Zuletzt Ende 2021 konnte die Welt beobachten, wie wichtig es war, dass südafrikanische Forscher in Echtzeit ihre Erkenntnisse über die Genomdaten der Omikron-Variante teilten – namentlich über die auch durch Deutschland unterstützte Datenbank GISAID (Global Initiative on Sharing All Influenza Data). Aus den Ergebnissen dieser und weiterer Genomsequenzierungen entstand erneut der „Rohstoff“ für die weltweite Forschungsgemeinschaft. Damit wurde ermöglicht, schnell von einer genetischen Sequenz zu Impfstoffdesign und Herstellung zu gelangen. Die ersten angepassten Impfstoffe gegen Omikron sollen ab Frühjahr 2022, also wenige Monate nachdem Informationen zu der neuen Variante bekannt wurden, zur Verfügung stehen. Auch die Pandemieprävention profitiert. Das deutsche Biotechnologieunternehmen Biontech und der britische AI-Spezialist InstaDeep gaben im Januar 2022 bekannt, ein Frühwarnsystem für Virusvarianten entwickelt zu haben (siehe F.A.Z. vom 21. Januar).

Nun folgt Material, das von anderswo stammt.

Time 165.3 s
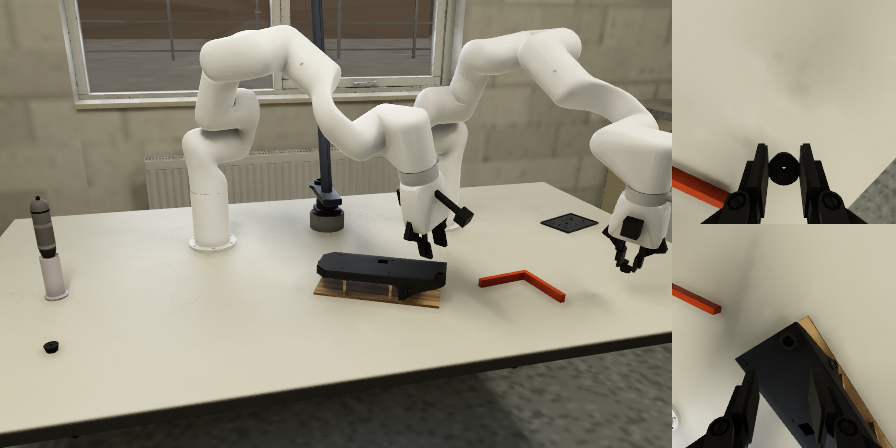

Auf Basis der weltweit und zeitnah bereitgestellten DSI-Daten könnte das Gefahrenpotential neuer Varianten innerhalb weniger Tage modelliert werden und Forschern wie Impfstoffentwicklern ein wirksames Instrument an die Hand gegeben werden. Genetische Informationen als Basis erfolgreicher Impfstoffentwicklung und Prävention – ohne den weltweiten Austausch wissenschaftlicher Erkenntnisse wäre die Pandemie definitiv verheerender und tödlicher verlaufen. Wie können wir also sicherstellen, dass diese außergewöhnliche internationale Zusammenarbeit und die gemeinsame Nutzung von Daten durch Wissenschaft und Pharmaunternehmen weiterhin Bestand haben? Um es klar zu sagen: Wir können es derzeit nicht.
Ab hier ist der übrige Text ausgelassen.